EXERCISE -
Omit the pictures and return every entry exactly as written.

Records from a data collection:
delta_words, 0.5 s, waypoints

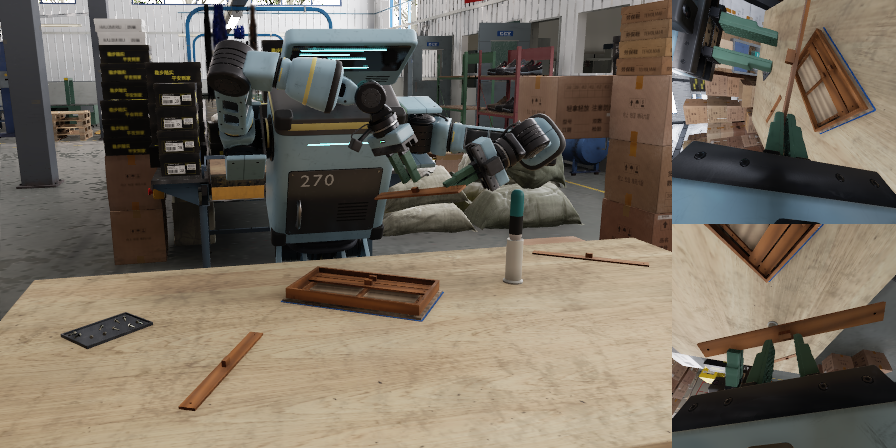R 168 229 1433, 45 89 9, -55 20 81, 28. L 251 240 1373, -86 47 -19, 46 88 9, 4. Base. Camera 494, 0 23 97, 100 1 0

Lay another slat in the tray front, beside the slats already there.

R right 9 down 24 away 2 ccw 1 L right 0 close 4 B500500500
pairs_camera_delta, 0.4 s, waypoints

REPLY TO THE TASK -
delta_words, 0.5 s, waypoints

R 168 229 1433, 45 89 9, -55 20 81, 28. L 251 240 1373, -86 47 -19, 46 88 9, 4. Base. Camera 494, 0 23 97, 100 1 0

Lay another slat in the tray front, beside the slats already there.

R right 9 down 24 away 2 ccw 1 L right 0 close 4 B500500500
pairs_camera_delta, 0.4 s, waypoints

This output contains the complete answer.